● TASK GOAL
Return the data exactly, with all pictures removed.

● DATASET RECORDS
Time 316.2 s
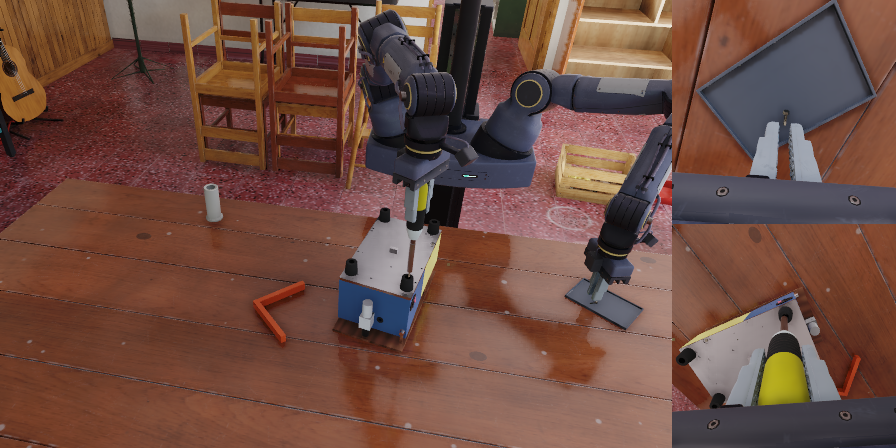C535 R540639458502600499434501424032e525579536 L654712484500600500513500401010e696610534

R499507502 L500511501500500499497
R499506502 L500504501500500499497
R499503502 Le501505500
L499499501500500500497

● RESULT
Time 316.2 s
C535 R540639458502600499434501424032e525579536 L654712484500600500513500401010e696610534

R499507502 L500511501500500499497
R499506502 L500504501500500499497
R499503502 Le501505500
L499499501500500500497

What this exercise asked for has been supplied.